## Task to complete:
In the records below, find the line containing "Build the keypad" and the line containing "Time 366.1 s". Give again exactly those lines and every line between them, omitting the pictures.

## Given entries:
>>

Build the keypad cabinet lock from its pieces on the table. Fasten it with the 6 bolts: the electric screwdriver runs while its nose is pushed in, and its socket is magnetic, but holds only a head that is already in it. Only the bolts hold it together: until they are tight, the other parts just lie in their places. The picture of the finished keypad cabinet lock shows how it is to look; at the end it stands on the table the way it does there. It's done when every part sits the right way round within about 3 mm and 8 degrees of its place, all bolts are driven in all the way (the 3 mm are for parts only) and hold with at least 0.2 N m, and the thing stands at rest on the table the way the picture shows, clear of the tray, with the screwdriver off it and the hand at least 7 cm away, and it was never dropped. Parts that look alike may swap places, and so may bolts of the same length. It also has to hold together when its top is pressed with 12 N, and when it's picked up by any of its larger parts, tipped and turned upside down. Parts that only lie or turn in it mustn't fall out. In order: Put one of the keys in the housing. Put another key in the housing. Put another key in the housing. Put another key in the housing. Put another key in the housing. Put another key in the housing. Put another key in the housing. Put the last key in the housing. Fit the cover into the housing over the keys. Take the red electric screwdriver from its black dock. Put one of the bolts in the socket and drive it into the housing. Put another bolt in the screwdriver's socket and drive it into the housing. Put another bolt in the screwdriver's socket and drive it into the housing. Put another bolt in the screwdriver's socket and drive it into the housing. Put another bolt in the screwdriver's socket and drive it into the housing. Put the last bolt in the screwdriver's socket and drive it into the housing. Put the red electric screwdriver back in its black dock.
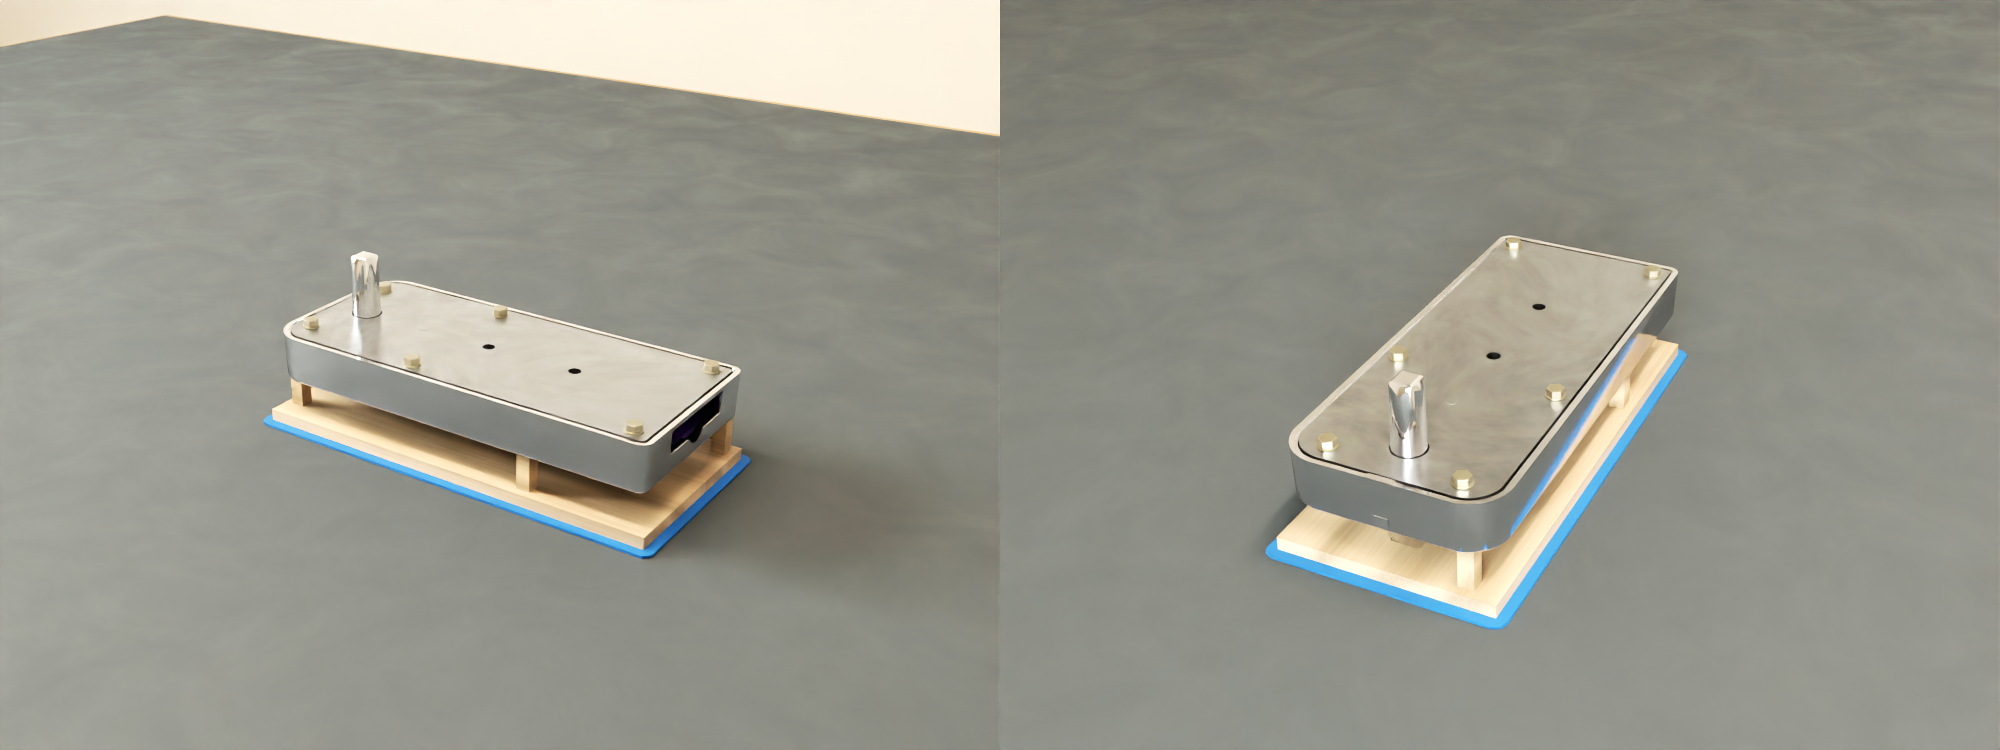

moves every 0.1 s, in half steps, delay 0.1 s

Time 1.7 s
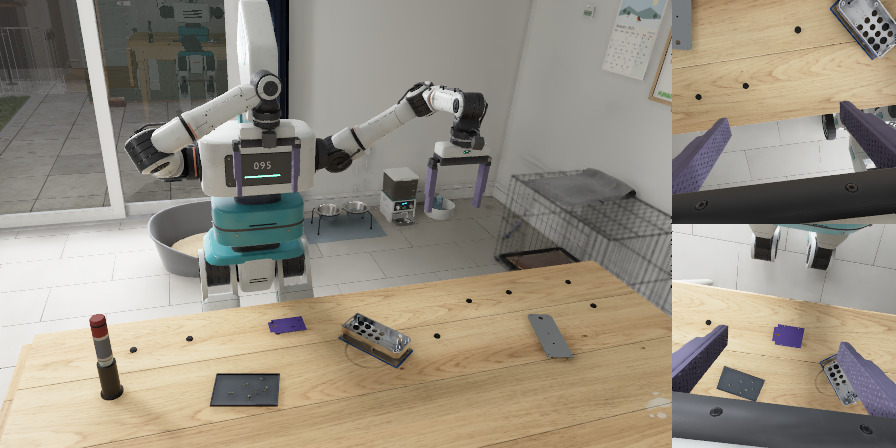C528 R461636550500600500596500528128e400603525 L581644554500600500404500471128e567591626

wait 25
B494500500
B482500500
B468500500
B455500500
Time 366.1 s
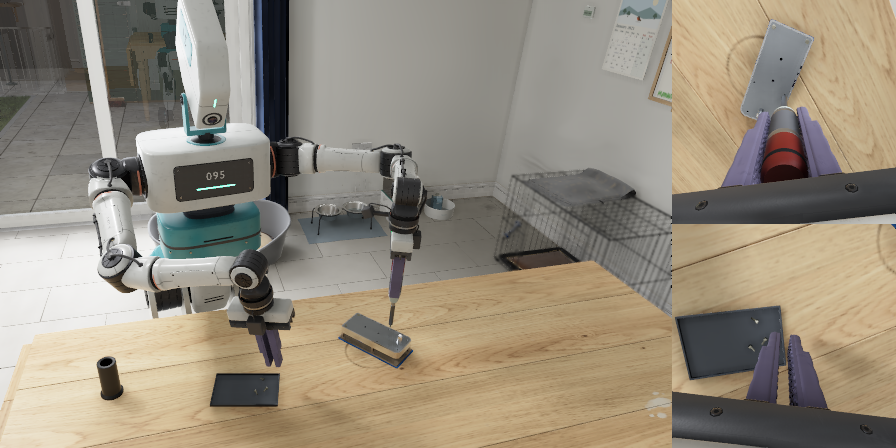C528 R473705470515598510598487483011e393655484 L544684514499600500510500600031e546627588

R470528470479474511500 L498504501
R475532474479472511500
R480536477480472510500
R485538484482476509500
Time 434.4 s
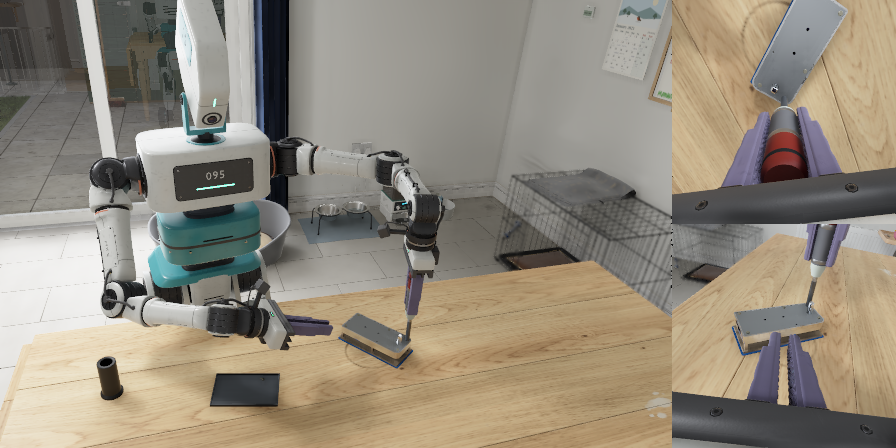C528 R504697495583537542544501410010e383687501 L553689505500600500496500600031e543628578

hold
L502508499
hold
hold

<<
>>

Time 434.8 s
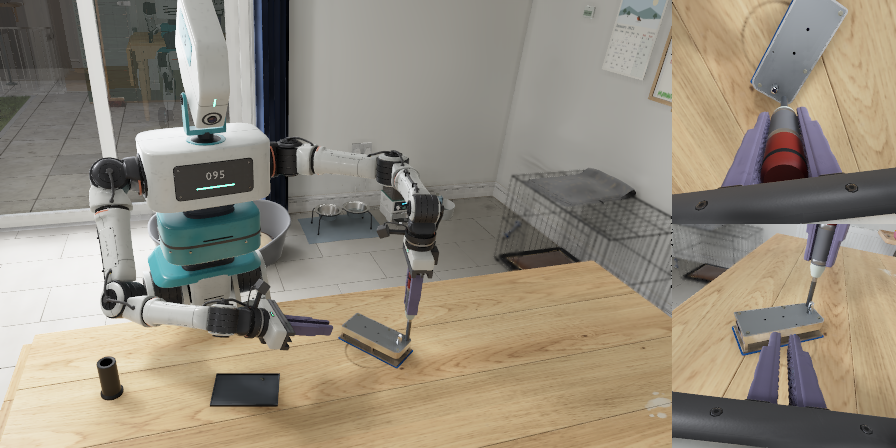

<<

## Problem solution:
Build the keypad cabinet lock from its pieces on the table. Fasten it with the 6 bolts: the electric screwdriver runs while its nose is pushed in, and its socket is magnetic, but holds only a head that is already in it. Only the bolts hold it together: until they are tight, the other parts just lie in their places. The picture of the finished keypad cabinet lock shows how it is to look; at the end it stands on the table the way it does there. It's done when every part sits the right way round within about 3 mm and 8 degrees of its place, all bolts are driven in all the way (the 3 mm are for parts only) and hold with at least 0.2 N m, and the thing stands at rest on the table the way the picture shows, clear of the tray, with the screwdriver off it and the hand at least 7 cm away, and it was never dropped. Parts that look alike may swap places, and so may bolts of the same length. It also has to hold together when its top is pressed with 12 N, and when it's picked up by any of its larger parts, tipped and turned upside down. Parts that only lie or turn in it mustn't fall out. In order: Put one of the keys in the housing. Put another key in the housing. Put another key in the housing. Put another key in the housing. Put another key in the housing. Put another key in the housing. Put another key in the housing. Put the last key in the housing. Fit the cover into the housing over the keys. Take the red electric screwdriver from its black dock. Put one of the bolts in the socket and drive it into the housing. Put another bolt in the screwdriver's socket and drive it into the housing. Put another bolt in the screwdriver's socket and drive it into the housing. Put another bolt in the screwdriver's socket and drive it into the housing. Put another bolt in the screwdriver's socket and drive it into the housing. Put the last bolt in the screwdriver's socket and drive it into the housing. Put the red electric screwdriver back in its black dock.

moves every 0.1 s, in half steps, delay 0.1 s

Time 1.7 s
C528 R461636550500600500596500528128e400603525 L581644554500600500404500471128e567591626

wait 25
B494500500
B482500500
B468500500
B455500500
Time 366.1 s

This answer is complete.